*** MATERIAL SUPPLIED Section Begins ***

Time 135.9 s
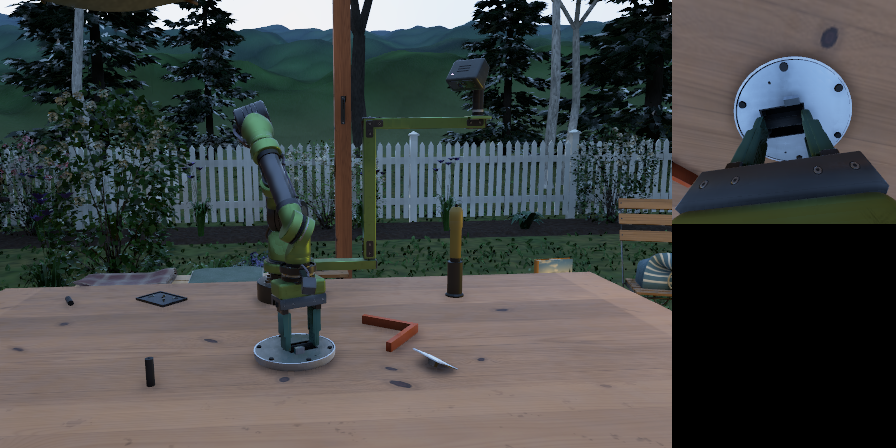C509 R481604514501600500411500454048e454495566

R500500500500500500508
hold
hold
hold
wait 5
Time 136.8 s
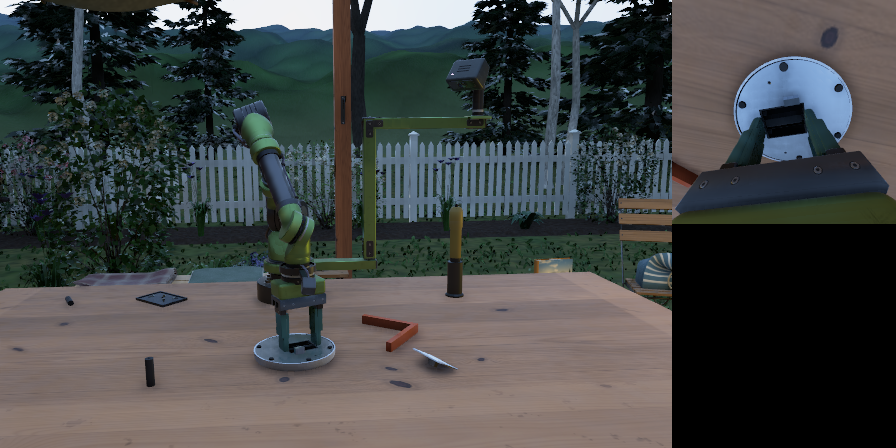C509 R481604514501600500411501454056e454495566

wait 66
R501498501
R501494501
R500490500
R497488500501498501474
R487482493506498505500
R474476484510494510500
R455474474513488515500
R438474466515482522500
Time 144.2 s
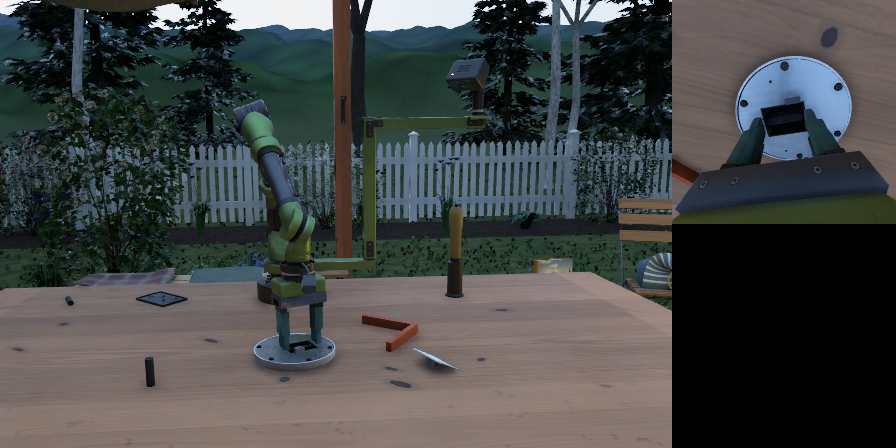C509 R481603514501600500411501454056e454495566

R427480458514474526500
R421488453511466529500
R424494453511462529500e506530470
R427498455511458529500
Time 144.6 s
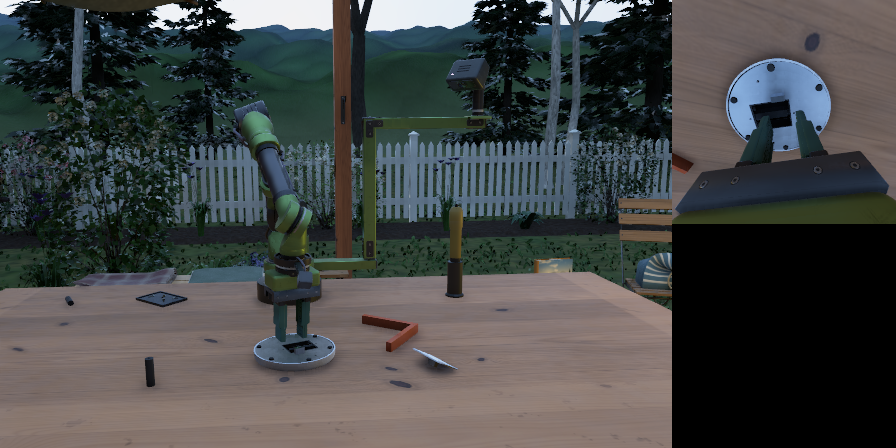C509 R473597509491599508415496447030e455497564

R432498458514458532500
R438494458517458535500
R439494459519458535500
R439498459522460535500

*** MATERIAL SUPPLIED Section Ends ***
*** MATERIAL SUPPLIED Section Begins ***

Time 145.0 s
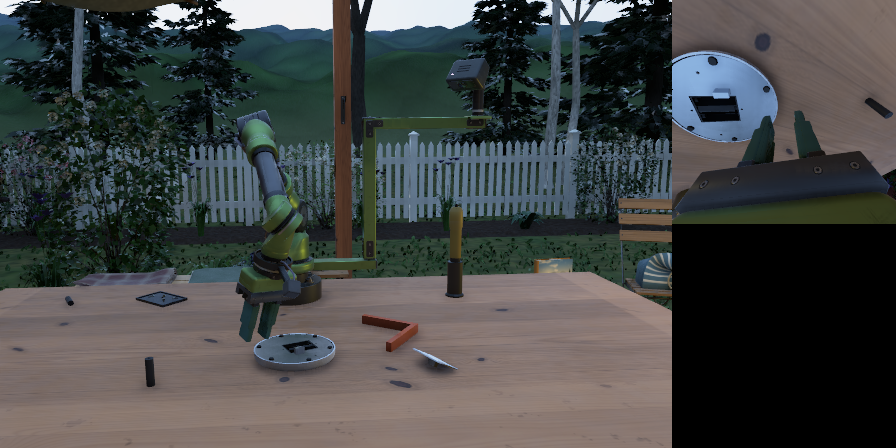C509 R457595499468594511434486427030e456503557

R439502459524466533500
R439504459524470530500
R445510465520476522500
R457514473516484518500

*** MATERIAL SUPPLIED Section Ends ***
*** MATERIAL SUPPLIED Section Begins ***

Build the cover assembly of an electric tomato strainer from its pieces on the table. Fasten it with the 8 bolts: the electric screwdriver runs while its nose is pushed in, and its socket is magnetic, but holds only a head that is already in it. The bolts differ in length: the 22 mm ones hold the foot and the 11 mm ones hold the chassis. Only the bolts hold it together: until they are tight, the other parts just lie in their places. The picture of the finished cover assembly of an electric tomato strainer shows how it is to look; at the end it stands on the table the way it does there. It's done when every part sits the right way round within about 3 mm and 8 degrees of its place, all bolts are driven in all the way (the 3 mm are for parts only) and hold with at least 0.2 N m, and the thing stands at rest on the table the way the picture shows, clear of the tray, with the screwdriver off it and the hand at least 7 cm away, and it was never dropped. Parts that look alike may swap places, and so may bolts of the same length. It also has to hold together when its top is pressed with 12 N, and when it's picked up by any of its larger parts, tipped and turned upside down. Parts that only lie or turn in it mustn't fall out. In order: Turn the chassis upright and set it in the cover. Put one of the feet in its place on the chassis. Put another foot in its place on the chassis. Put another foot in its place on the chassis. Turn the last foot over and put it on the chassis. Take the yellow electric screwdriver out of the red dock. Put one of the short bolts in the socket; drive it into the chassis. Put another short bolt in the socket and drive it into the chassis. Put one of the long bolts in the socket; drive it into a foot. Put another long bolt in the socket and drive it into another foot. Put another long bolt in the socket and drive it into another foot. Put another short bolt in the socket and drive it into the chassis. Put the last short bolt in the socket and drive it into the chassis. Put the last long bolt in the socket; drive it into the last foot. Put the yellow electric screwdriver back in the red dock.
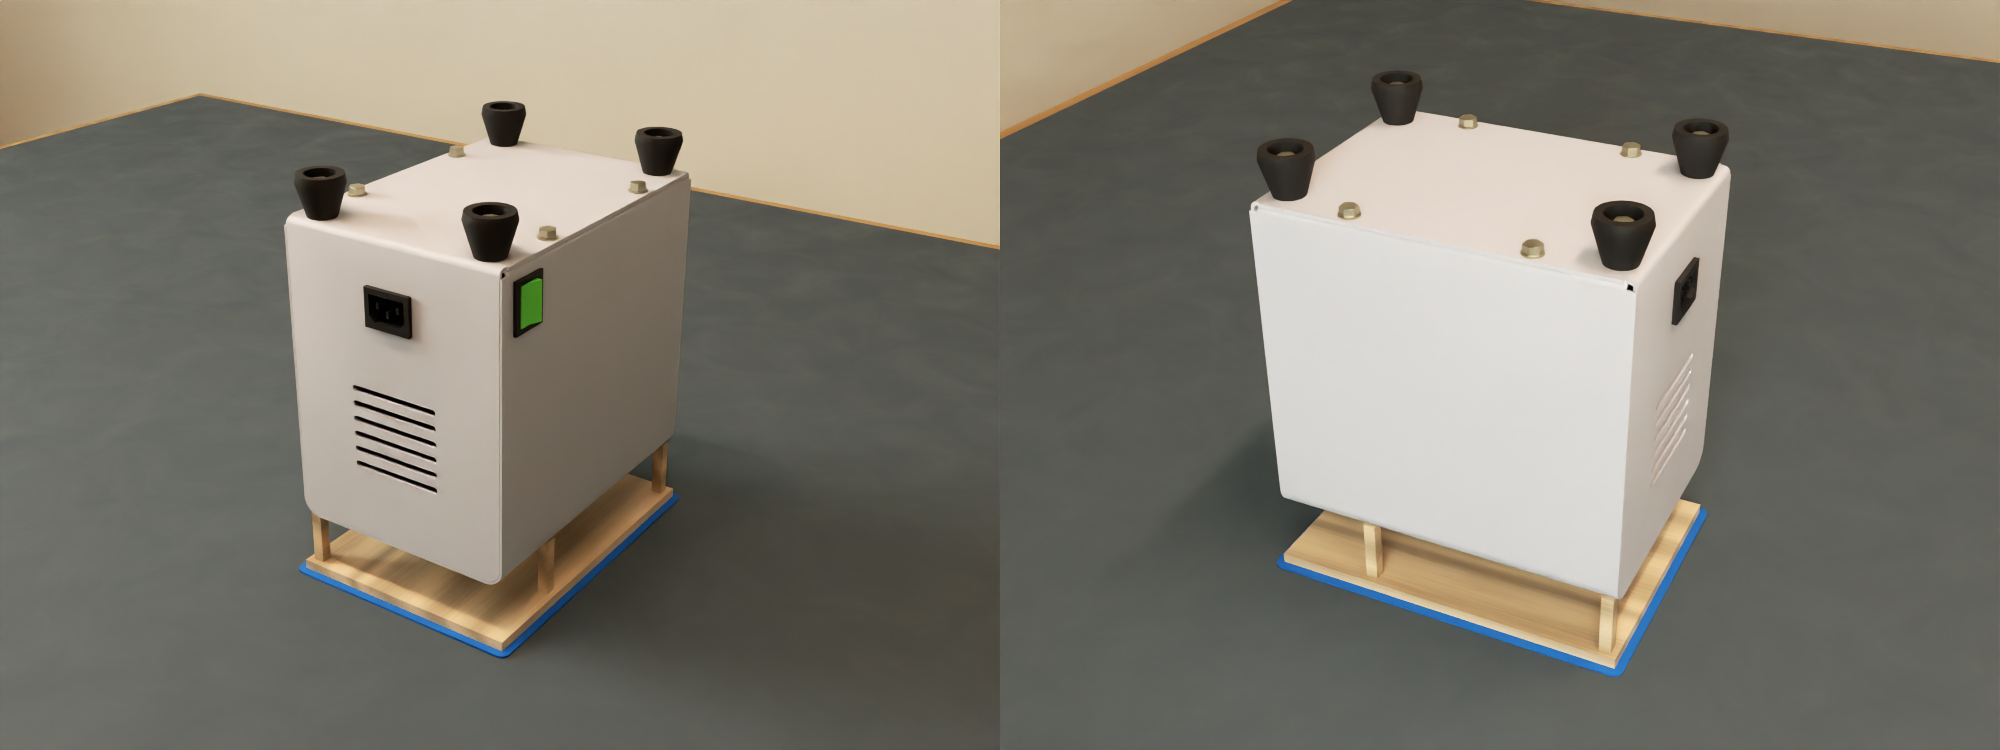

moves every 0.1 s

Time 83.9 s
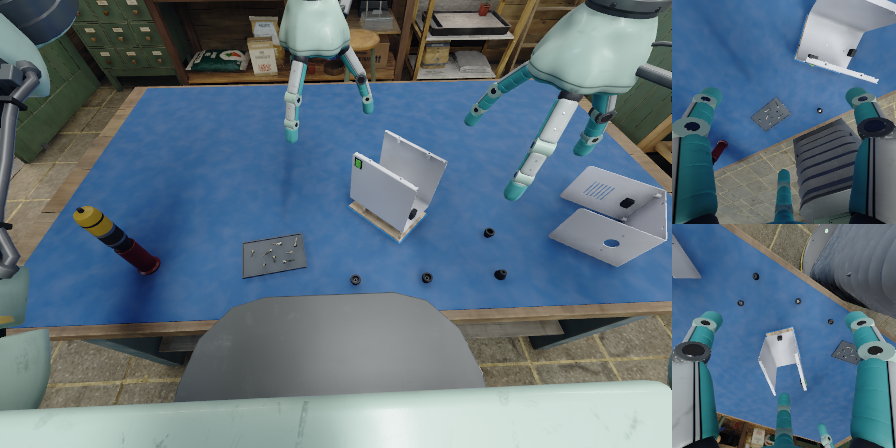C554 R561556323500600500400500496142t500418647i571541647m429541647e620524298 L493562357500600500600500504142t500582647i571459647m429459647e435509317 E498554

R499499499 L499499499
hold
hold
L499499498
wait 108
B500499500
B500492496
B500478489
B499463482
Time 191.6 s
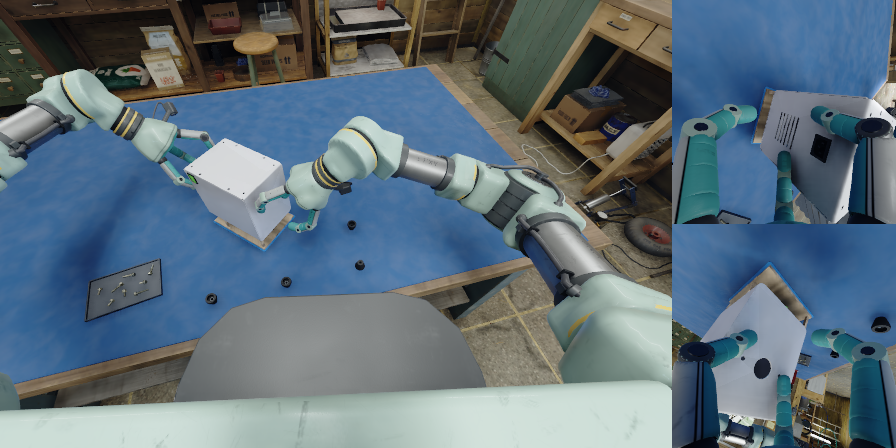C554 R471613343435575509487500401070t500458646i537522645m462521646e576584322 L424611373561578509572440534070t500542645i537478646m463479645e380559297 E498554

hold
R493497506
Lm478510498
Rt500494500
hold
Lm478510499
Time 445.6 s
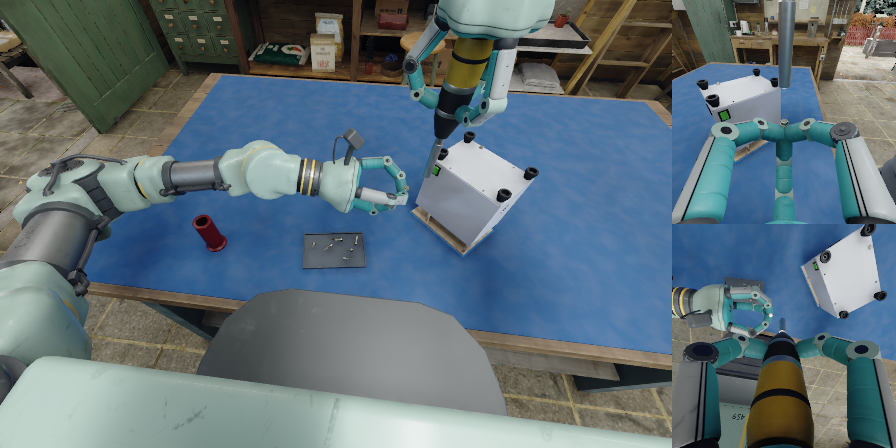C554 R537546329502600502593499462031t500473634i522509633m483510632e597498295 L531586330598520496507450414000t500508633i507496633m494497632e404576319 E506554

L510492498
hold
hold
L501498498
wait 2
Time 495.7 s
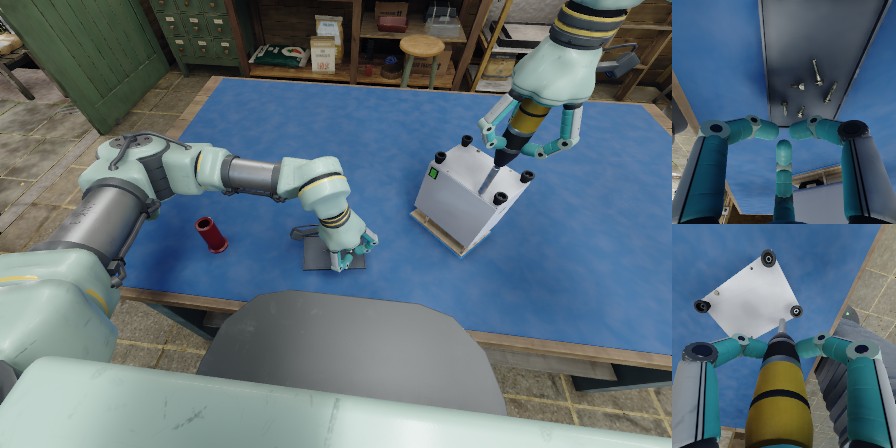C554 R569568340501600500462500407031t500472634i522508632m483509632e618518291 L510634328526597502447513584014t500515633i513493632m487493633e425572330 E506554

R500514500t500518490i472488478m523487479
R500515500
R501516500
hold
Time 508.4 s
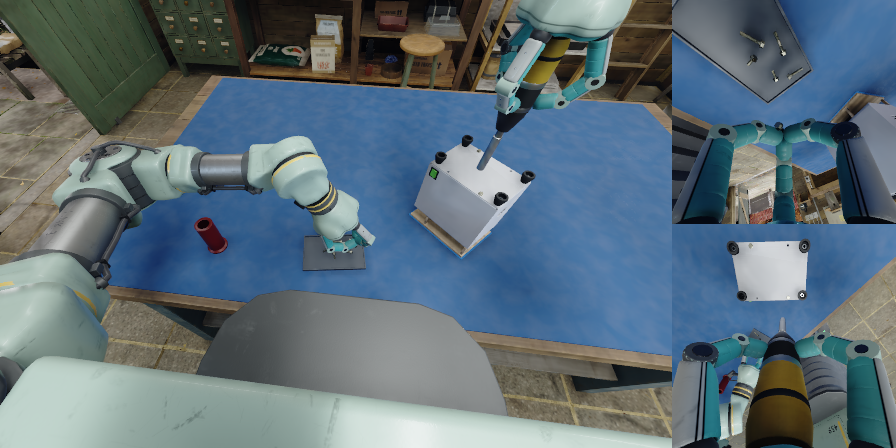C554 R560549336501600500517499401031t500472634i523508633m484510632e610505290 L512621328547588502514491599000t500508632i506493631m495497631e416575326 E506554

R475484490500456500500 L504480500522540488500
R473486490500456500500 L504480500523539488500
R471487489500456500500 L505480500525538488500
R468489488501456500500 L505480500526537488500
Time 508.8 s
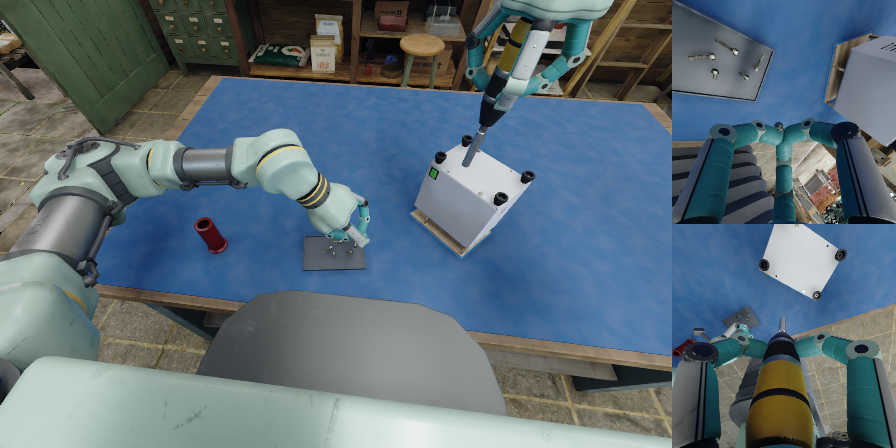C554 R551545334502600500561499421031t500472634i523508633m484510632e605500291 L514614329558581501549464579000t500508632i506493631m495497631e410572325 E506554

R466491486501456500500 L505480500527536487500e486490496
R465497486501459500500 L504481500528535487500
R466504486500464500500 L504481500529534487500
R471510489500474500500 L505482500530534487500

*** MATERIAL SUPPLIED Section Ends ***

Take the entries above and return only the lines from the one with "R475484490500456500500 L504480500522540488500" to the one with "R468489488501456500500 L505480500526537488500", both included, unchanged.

R475484490500456500500 L504480500522540488500
R473486490500456500500 L504480500523539488500
R471487489500456500500 L505480500525538488500
R468489488501456500500 L505480500526537488500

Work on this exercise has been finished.